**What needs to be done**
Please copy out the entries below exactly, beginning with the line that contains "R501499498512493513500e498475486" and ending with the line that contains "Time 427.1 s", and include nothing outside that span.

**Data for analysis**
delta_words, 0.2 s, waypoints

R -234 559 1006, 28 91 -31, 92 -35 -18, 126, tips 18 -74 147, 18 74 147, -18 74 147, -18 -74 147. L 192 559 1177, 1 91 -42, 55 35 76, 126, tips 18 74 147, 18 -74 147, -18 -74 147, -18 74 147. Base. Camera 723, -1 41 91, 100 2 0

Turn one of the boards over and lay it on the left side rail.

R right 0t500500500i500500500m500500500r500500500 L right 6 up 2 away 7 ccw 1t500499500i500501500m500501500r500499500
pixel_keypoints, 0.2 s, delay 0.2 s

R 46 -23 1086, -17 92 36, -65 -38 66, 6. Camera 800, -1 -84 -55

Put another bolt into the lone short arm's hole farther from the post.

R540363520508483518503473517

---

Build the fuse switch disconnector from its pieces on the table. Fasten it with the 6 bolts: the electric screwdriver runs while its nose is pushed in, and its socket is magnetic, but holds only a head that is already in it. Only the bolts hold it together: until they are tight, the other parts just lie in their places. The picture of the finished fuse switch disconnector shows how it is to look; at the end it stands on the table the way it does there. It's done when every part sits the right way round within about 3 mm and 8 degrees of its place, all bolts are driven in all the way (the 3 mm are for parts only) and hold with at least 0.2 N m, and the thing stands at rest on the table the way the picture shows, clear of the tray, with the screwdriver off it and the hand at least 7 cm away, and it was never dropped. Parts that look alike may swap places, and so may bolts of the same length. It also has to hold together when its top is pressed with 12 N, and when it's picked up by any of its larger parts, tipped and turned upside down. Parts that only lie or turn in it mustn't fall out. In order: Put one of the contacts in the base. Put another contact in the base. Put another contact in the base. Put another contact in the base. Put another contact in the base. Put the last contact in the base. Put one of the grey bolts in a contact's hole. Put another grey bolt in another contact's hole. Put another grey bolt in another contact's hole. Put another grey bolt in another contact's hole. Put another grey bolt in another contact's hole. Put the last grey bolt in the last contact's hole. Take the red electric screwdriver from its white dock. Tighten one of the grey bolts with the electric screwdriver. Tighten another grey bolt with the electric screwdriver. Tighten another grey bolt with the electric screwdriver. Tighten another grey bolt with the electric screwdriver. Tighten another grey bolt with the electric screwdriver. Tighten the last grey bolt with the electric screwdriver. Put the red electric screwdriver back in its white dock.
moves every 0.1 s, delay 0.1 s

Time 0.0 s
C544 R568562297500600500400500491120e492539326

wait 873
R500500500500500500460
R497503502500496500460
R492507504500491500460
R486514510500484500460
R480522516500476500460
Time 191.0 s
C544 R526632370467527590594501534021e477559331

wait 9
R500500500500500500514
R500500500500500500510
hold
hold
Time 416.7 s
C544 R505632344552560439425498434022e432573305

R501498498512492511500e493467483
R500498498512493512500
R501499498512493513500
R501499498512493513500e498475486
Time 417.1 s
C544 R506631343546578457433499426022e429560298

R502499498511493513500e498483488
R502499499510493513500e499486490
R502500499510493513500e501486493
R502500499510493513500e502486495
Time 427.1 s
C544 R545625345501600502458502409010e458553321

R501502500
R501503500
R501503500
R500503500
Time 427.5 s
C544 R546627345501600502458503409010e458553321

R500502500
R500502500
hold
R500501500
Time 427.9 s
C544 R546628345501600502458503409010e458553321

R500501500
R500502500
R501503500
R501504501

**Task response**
R501499498512493513500e498475486
Time 417.1 s
C544 R506631343546578457433499426022e429560298

R502499498511493513500e498483488
R502499499510493513500e499486490
R502500499510493513500e501486493
R502500499510493513500e502486495
Time 427.1 s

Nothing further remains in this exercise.